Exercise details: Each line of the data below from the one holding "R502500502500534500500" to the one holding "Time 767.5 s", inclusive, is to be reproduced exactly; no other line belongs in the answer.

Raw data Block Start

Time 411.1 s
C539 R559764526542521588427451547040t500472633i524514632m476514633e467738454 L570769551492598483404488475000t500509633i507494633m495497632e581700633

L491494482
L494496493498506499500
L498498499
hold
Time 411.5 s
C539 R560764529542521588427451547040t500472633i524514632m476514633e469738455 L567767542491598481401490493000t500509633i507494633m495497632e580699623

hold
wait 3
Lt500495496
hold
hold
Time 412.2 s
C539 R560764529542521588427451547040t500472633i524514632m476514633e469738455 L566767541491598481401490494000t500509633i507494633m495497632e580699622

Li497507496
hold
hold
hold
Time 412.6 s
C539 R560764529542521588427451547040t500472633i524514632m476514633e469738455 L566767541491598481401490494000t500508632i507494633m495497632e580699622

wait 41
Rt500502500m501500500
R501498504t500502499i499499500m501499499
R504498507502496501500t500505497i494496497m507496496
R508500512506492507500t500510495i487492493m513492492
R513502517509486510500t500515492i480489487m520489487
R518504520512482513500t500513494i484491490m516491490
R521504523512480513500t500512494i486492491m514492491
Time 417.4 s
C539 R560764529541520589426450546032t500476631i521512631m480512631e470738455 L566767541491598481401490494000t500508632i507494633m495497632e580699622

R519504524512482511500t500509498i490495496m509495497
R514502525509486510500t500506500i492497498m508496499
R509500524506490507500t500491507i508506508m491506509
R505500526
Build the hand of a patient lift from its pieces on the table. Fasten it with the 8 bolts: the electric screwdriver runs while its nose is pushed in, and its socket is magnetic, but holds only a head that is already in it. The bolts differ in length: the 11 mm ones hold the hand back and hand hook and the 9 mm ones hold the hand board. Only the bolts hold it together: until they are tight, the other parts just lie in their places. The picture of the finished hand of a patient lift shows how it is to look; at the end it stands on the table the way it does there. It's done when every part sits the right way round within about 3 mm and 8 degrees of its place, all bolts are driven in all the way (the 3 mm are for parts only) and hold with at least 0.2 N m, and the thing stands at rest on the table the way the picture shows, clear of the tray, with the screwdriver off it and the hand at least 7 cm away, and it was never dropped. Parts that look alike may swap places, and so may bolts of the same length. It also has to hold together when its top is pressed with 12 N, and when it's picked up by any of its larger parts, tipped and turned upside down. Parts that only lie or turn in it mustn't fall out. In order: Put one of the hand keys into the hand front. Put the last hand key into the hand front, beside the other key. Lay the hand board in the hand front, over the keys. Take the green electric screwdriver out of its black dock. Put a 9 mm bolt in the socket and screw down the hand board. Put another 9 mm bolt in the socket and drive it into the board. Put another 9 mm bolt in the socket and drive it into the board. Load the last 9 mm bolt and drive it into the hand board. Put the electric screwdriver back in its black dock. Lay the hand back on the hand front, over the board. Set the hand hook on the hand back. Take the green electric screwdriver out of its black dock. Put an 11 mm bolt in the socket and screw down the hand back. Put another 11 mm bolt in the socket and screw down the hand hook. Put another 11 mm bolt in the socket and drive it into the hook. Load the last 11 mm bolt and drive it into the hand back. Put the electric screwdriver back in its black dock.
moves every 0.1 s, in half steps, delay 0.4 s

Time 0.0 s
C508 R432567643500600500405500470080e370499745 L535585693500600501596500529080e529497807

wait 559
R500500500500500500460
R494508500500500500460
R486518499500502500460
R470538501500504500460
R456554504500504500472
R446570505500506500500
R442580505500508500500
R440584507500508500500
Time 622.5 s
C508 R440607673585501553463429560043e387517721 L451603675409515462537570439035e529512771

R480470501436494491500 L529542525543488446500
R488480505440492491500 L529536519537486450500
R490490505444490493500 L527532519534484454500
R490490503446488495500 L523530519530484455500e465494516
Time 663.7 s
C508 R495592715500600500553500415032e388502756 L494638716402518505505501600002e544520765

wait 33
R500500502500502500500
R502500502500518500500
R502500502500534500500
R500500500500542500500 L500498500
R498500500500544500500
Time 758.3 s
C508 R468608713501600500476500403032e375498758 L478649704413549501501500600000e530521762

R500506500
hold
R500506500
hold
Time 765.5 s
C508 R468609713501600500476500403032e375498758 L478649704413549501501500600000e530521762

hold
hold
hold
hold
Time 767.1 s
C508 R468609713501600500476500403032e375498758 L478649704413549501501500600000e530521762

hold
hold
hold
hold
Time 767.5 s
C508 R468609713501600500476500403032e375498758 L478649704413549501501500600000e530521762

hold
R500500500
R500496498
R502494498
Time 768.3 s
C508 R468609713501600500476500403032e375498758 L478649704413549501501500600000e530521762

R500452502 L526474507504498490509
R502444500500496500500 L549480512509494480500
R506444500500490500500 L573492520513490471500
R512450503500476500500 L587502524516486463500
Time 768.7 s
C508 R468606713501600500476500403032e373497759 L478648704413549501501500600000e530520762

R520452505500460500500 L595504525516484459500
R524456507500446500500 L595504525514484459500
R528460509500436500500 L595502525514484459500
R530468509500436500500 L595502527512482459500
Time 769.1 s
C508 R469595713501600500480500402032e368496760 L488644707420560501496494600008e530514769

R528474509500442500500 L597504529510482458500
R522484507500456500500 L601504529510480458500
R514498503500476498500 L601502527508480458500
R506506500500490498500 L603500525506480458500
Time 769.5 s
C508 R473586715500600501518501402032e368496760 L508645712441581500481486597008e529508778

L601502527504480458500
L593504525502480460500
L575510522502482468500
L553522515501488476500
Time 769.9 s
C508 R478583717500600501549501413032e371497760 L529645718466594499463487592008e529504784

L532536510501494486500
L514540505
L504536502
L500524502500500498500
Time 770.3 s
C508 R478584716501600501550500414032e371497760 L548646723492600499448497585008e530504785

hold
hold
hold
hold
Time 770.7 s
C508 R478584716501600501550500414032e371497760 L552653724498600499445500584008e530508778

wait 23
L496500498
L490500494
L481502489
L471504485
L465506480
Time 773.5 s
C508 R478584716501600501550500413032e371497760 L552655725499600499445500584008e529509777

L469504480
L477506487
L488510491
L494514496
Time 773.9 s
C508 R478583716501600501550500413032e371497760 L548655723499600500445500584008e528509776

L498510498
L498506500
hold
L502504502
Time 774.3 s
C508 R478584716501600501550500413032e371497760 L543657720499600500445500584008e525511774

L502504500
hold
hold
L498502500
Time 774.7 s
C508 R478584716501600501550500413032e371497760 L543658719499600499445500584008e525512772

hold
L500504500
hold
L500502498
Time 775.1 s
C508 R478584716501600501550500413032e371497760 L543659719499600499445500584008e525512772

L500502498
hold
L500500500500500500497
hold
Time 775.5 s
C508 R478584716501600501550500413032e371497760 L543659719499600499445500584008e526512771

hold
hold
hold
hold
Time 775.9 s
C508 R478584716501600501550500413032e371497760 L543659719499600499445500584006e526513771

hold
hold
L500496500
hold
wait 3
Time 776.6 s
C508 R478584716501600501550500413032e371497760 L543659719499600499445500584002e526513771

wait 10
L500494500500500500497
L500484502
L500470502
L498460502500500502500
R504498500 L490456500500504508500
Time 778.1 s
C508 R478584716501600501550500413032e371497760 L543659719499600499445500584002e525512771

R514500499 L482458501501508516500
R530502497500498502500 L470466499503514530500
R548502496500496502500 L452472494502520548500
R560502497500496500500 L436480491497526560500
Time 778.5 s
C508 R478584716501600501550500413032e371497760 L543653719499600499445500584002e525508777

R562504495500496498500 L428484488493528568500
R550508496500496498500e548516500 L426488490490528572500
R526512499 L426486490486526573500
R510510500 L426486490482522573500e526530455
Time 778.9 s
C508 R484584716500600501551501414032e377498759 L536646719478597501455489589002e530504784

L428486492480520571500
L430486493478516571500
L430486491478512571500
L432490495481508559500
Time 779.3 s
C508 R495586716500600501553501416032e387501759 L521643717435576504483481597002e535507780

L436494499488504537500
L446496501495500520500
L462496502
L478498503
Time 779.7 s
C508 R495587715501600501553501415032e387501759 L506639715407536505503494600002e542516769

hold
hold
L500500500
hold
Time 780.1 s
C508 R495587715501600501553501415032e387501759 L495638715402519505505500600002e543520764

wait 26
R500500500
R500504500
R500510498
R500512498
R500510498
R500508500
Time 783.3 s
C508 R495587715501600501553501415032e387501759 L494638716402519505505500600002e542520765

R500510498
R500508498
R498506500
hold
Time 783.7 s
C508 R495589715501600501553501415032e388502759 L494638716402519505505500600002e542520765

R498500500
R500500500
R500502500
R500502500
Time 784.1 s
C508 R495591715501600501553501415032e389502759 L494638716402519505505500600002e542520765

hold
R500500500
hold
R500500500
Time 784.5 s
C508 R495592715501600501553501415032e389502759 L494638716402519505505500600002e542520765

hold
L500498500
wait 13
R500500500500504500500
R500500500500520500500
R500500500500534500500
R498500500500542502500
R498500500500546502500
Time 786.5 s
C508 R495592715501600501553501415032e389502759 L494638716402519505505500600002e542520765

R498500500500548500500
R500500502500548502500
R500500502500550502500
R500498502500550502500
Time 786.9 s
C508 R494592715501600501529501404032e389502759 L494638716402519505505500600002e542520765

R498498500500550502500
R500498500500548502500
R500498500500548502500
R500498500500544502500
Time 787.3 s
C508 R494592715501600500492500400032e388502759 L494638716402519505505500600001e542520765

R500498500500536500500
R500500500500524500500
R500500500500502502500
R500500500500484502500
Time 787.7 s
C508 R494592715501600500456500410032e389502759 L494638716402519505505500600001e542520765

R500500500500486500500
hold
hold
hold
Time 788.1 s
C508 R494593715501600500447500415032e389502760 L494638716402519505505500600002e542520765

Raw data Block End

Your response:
R502500502500534500500
R500500500500542500500 L500498500
R498500500500544500500
Time 758.3 s
C508 R468608713501600500476500403032e375498758 L478649704413549501501500600000e530521762

R500506500
hold
R500506500
hold
Time 765.5 s
C508 R468609713501600500476500403032e375498758 L478649704413549501501500600000e530521762

hold
hold
hold
hold
Time 767.1 s
C508 R468609713501600500476500403032e375498758 L478649704413549501501500600000e530521762

hold
hold
hold
hold
Time 767.5 s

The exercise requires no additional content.